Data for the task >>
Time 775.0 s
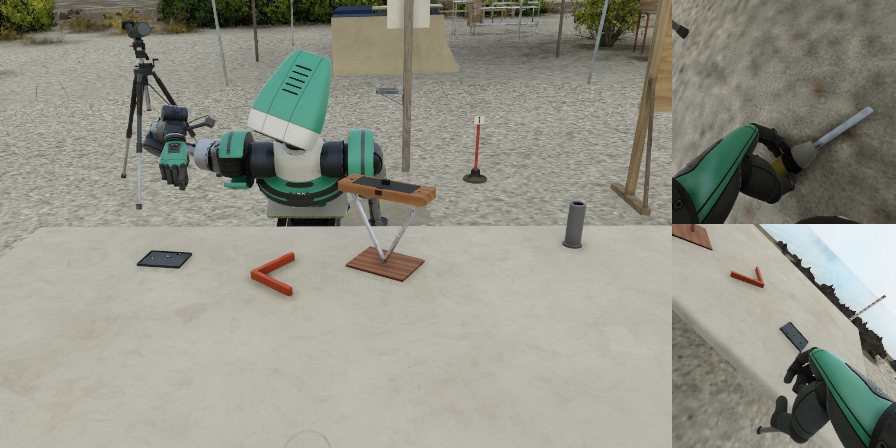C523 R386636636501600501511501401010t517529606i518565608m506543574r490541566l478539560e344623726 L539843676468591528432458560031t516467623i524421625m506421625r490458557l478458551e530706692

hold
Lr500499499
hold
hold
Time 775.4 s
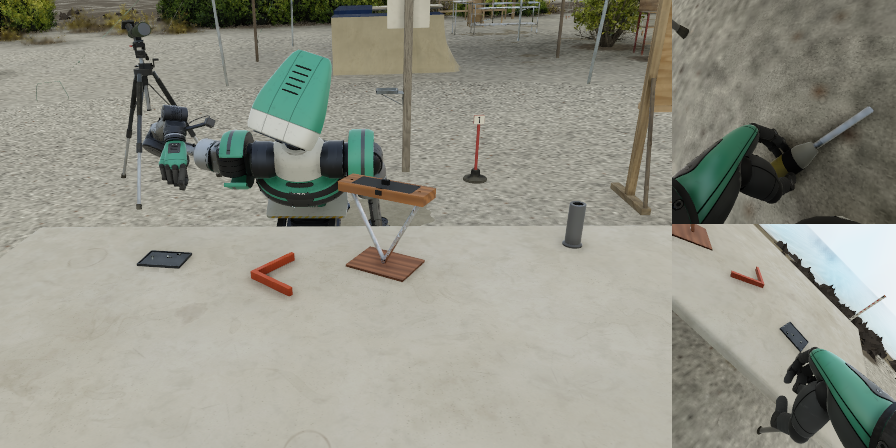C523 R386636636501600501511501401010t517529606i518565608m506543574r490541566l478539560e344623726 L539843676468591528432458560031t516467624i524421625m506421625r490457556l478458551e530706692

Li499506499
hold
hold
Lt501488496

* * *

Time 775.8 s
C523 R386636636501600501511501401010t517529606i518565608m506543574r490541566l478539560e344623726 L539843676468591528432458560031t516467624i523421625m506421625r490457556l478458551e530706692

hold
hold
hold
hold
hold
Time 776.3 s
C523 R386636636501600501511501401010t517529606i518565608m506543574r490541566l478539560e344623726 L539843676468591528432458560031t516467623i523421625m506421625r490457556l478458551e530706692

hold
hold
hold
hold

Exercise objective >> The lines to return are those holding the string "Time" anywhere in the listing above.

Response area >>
Time 775.0 s
Time 775.4 s
Time 775.8 s
Time 776.3 s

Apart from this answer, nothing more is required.